Huguette O’Neil a réussi ce tour de force dans une langue belle et simple qui sait cultiver l’intérêt et même quelquefois le suspense. Mis à part une introduction un peu lente, retraçant la lignée des ancêtres, le récit démarre et nous entraîne d’un événement à l’autre vers la réussite de cette vie remarquable, pour ne pas dire extraordinaire, qu’a été celle d’Yvette Rousseau.

Le talent de l’auteure sait habilement lier la vie professionnelle de son héroïne à sa vie de famille. Il serait facile d’oublier cette dernière au profit de l’ascension étonnante de cette femme passionnée et ambitieuse vers les sommets.

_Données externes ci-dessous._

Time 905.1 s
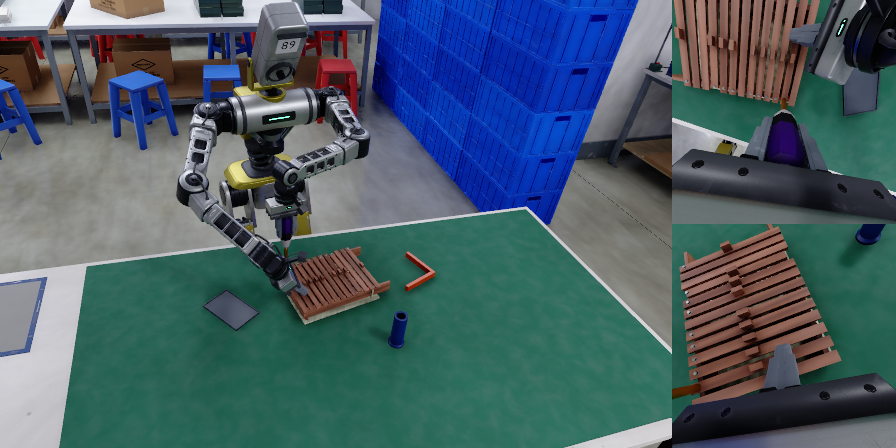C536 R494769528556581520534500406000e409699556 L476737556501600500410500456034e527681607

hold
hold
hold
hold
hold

En effet, la trajectoire d’Yvette Rousseau ne manque pas de surprendre : institutrice, ouvrière, syndicaliste, sénatrice.

Dès son enfance, on sent que le but d’Yvette Rousseau est d’améliorer son sort, de se libérer d’une condition modeste et limitée qu’elle ne méprise pas, mais qui convient nullement à ses aspirations. Elle rêve de s’instruire et, plus tard, de faire instruire ses enfants, quel qu’en soit le prix.

À mesure qu’elle prend connaissance de la montée du féminisme, Yvette sent le besoin d’agir. Elle veut changer la vie des femmes qu’elle côtoie et qu’elle voit trimer dans le rôle difficile et résigné d’épouse de colon ou dans celui non moins exigeant d’ouvrière du textile dont elle expérimente elle-même le quotidien.

Yvette Boucher naît en 1917, à Saint-Éleuthère, sur les rives du lac Pohénégamook. C’est un lieu de colonisation. Son père, Alexis, bûche pour les grandes compagnies forestières. Il se marie à Bernadette Marchand qui lui donne douze enfants dont Yvette est l’aînée.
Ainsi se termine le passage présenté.